Additionally, serum ALB acted as an important part in hepatocellular cancer prognostic models and was significantly associated with prognosis of pancreatic cancer.35,36 Univariate analysis demonstrated that decreased serum ALB level was significantly associated with unfavorable prognosis for patients with LCNEC. This was in agreement with prior studies. Serum ALB levels impartially reflected the nutrition status of patients and the capacity to combine with therapeutic agents.
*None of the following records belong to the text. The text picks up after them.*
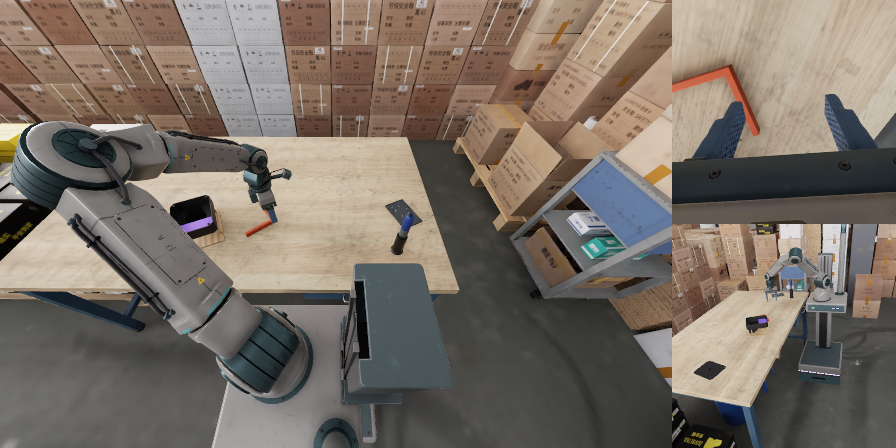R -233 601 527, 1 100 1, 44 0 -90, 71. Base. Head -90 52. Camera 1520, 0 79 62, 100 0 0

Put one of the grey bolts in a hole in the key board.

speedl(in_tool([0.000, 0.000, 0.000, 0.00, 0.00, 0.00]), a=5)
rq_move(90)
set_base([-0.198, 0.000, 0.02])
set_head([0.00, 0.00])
Decreased ALB levels represented that these patients had poor nutritional status and low concentration of therapeutic agents due to worse binding capacity. Multivariate analysis revealed that serum ALB level was an independent prognostic factor and serum NSE level was not, indicating that the impact of serum ALB levels were superior to that of serum NSE levels for the prognosis of LCNEC in this study. In other words, the routine anticancer therapy strategies were on the basis of normal serum ALB levels in clinical practice for these patients.

Conclusion

LCNEC was a highly malignant and aggressive carcinoma. EGFR mutations were more common in nonsmokers and women with LCNEC. Elevated ALB serum level was an independent prognostic indicator. Although the frequency of EGFR mutations was lower in patients with LCNEC than in patients with NSCLC, it is still necessary to demonstrate the association between EGFR mutations and the development and progression of LCNEC in future studies, as well as to explore the correlation between the molecular biomarkers and prognosis for patients with LCNEC.